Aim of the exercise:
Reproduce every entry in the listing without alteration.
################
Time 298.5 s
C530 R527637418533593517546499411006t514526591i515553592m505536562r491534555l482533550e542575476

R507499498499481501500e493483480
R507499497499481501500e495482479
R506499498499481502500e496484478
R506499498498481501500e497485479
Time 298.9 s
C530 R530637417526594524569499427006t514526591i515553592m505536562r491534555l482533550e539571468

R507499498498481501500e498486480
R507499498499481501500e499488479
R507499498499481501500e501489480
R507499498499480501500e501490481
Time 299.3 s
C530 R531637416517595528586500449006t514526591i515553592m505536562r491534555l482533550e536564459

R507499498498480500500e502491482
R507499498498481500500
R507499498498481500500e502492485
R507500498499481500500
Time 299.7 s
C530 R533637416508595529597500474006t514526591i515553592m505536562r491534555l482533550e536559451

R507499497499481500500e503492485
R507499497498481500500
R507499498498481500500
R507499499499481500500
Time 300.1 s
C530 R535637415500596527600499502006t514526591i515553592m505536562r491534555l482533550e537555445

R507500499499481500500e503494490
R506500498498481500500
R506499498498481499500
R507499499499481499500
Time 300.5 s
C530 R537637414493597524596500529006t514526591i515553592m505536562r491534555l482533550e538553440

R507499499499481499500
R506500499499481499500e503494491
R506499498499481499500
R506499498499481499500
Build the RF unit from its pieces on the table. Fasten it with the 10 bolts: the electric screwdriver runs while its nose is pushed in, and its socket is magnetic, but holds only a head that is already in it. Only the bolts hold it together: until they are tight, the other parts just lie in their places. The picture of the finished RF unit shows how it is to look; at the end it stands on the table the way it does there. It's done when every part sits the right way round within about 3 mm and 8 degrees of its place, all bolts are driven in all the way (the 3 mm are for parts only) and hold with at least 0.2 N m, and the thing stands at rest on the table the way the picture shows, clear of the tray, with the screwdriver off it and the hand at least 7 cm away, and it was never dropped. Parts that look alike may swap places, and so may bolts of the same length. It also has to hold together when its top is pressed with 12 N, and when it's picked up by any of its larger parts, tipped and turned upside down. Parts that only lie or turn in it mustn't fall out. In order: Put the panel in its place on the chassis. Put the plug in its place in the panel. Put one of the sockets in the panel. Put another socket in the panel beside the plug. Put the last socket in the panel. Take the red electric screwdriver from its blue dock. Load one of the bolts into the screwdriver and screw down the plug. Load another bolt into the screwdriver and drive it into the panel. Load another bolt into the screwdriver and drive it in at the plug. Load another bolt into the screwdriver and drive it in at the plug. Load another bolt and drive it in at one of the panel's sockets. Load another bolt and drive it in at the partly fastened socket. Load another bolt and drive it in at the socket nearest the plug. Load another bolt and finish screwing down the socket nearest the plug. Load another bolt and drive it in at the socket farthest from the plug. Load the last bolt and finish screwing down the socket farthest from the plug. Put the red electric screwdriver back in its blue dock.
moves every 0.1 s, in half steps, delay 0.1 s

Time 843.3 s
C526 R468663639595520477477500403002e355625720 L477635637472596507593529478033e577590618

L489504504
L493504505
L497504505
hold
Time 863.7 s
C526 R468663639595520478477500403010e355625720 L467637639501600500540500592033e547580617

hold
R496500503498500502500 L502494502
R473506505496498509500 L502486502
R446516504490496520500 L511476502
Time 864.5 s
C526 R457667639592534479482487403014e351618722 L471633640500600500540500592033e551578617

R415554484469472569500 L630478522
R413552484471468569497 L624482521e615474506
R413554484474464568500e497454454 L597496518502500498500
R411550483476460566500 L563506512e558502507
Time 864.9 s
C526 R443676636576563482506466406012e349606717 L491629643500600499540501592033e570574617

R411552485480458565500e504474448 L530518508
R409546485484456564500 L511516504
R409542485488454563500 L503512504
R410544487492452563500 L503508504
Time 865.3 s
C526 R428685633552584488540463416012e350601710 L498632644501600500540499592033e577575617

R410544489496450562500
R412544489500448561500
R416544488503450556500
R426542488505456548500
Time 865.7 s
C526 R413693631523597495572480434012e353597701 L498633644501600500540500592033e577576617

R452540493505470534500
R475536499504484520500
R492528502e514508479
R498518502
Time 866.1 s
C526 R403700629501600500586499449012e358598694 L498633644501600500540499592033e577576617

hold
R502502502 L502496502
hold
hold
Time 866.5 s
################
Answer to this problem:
Time 298.5 s
C530 R527637418533593517546499411006t514526591i515553592m505536562r491534555l482533550e542575476

R507499498499481501500e493483480
R507499497499481501500e495482479
R506499498499481502500e496484478
R506499498498481501500e497485479
Time 298.9 s
C530 R530637417526594524569499427006t514526591i515553592m505536562r491534555l482533550e539571468

R507499498498481501500e498486480
R507499498499481501500e499488479
R507499498499481501500e501489480
R507499498499480501500e501490481
Time 299.3 s
C530 R531637416517595528586500449006t514526591i515553592m505536562r491534555l482533550e536564459

R507499498498480500500e502491482
R507499498498481500500
R507499498498481500500e502492485
R507500498499481500500
Time 299.7 s
C530 R533637416508595529597500474006t514526591i515553592m505536562r491534555l482533550e536559451

R507499497499481500500e503492485
R507499497498481500500
R507499498498481500500
R507499499499481500500
Time 300.1 s
C530 R535637415500596527600499502006t514526591i515553592m505536562r491534555l482533550e537555445

R507500499499481500500e503494490
R506500498498481500500
R506499498498481499500
R507499499499481499500
Time 300.5 s
C530 R537637414493597524596500529006t514526591i515553592m505536562r491534555l482533550e538553440

R507499499499481499500
R506500499499481499500e503494491
R506499498499481499500
R506499498499481499500
Build the RF unit from its pieces on the table. Fasten it with the 10 bolts: the electric screwdriver runs while its nose is pushed in, and its socket is magnetic, but holds only a head that is already in it. Only the bolts hold it together: until they are tight, the other parts just lie in their places. The picture of the finished RF unit shows how it is to look; at the end it stands on the table the way it does there. It's done when every part sits the right way round within about 3 mm and 8 degrees of its place, all bolts are driven in all the way (the 3 mm are for parts only) and hold with at least 0.2 N m, and the thing stands at rest on the table the way the picture shows, clear of the tray, with the screwdriver off it and the hand at least 7 cm away, and it was never dropped. Parts that look alike may swap places, and so may bolts of the same length. It also has to hold together when its top is pressed with 12 N, and when it's picked up by any of its larger parts, tipped and turned upside down. Parts that only lie or turn in it mustn't fall out. In order: Put the panel in its place on the chassis. Put the plug in its place in the panel. Put one of the sockets in the panel. Put another socket in the panel beside the plug. Put the last socket in the panel. Take the red electric screwdriver from its blue dock. Load one of the bolts into the screwdriver and screw down the plug. Load another bolt into the screwdriver and drive it into the panel. Load another bolt into the screwdriver and drive it in at the plug. Load another bolt into the screwdriver and drive it in at the plug. Load another bolt and drive it in at one of the panel's sockets. Load another bolt and drive it in at the partly fastened socket. Load another bolt and drive it in at the socket nearest the plug. Load another bolt and finish screwing down the socket nearest the plug. Load another bolt and drive it in at the socket farthest from the plug. Load the last bolt and finish screwing down the socket farthest from the plug. Put the red electric screwdriver back in its blue dock.
moves every 0.1 s, in half steps, delay 0.1 s

Time 843.3 s
C526 R468663639595520477477500403002e355625720 L477635637472596507593529478033e577590618

L489504504
L493504505
L497504505
hold
Time 863.7 s
C526 R468663639595520478477500403010e355625720 L467637639501600500540500592033e547580617

hold
R496500503498500502500 L502494502
R473506505496498509500 L502486502
R446516504490496520500 L511476502
Time 864.5 s
C526 R457667639592534479482487403014e351618722 L471633640500600500540500592033e551578617

R415554484469472569500 L630478522
R413552484471468569497 L624482521e615474506
R413554484474464568500e497454454 L597496518502500498500
R411550483476460566500 L563506512e558502507
Time 864.9 s
C526 R443676636576563482506466406012e349606717 L491629643500600499540501592033e570574617

R411552485480458565500e504474448 L530518508
R409546485484456564500 L511516504
R409542485488454563500 L503512504
R410544487492452563500 L503508504
Time 865.3 s
C526 R428685633552584488540463416012e350601710 L498632644501600500540499592033e577575617

R410544489496450562500
R412544489500448561500
R416544488503450556500
R426542488505456548500
Time 865.7 s
C526 R413693631523597495572480434012e353597701 L498633644501600500540500592033e577576617

R452540493505470534500
R475536499504484520500
R492528502e514508479
R498518502
Time 866.1 s
C526 R403700629501600500586499449012e358598694 L498633644501600500540499592033e577576617

hold
R502502502 L502496502
hold
hold
Time 866.5 s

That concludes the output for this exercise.